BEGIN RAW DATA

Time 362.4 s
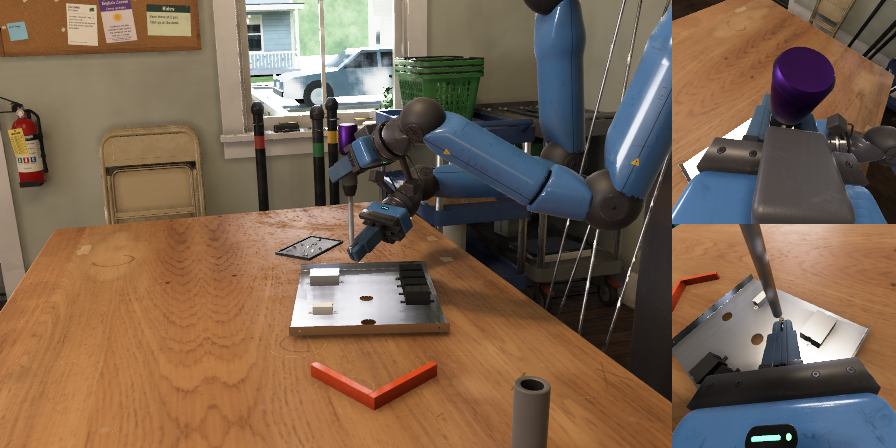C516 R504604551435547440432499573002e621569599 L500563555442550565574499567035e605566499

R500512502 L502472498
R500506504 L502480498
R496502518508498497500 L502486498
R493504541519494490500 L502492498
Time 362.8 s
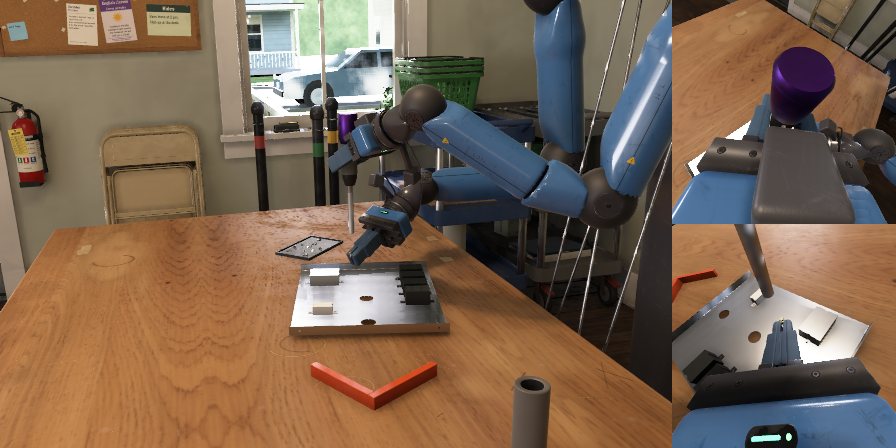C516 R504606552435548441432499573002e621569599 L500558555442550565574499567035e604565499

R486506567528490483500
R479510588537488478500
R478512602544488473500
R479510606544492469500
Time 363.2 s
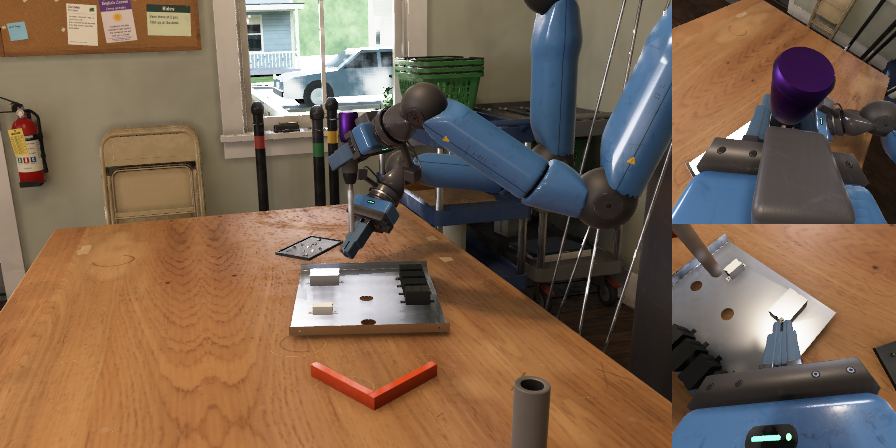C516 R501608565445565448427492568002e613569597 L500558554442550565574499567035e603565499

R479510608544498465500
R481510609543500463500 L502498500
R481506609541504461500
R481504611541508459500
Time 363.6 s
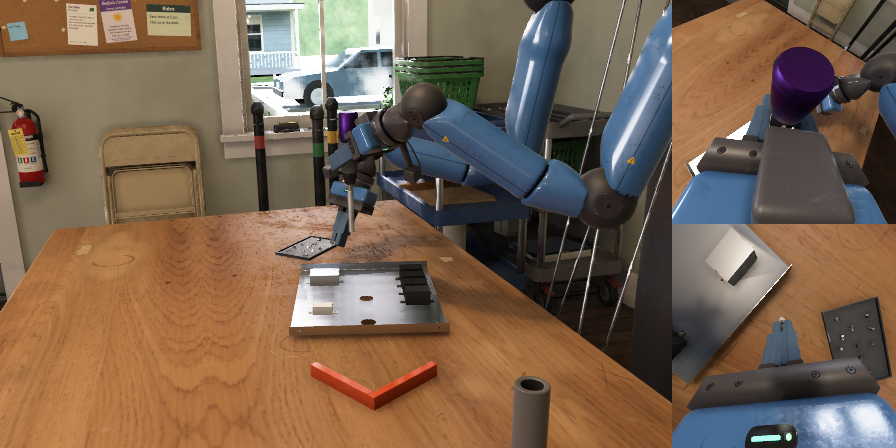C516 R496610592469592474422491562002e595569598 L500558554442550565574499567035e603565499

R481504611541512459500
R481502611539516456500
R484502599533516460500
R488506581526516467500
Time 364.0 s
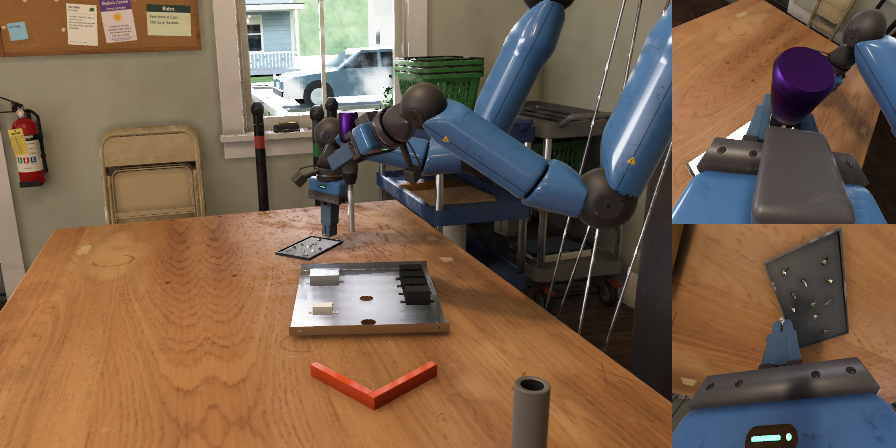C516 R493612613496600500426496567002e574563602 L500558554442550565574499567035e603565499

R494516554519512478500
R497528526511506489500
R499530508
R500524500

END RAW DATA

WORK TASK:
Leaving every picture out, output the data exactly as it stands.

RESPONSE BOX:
Time 362.4 s
C516 R504604551435547440432499573002e621569599 L500563555442550565574499567035e605566499

R500512502 L502472498
R500506504 L502480498
R496502518508498497500 L502486498
R493504541519494490500 L502492498
Time 362.8 s
C516 R504606552435548441432499573002e621569599 L500558555442550565574499567035e604565499

R486506567528490483500
R479510588537488478500
R478512602544488473500
R479510606544492469500
Time 363.2 s
C516 R501608565445565448427492568002e613569597 L500558554442550565574499567035e603565499

R479510608544498465500
R481510609543500463500 L502498500
R481506609541504461500
R481504611541508459500
Time 363.6 s
C516 R496610592469592474422491562002e595569598 L500558554442550565574499567035e603565499

R481504611541512459500
R481502611539516456500
R484502599533516460500
R488506581526516467500
Time 364.0 s
C516 R493612613496600500426496567002e574563602 L500558554442550565574499567035e603565499

R494516554519512478500
R497528526511506489500
R499530508
R500524500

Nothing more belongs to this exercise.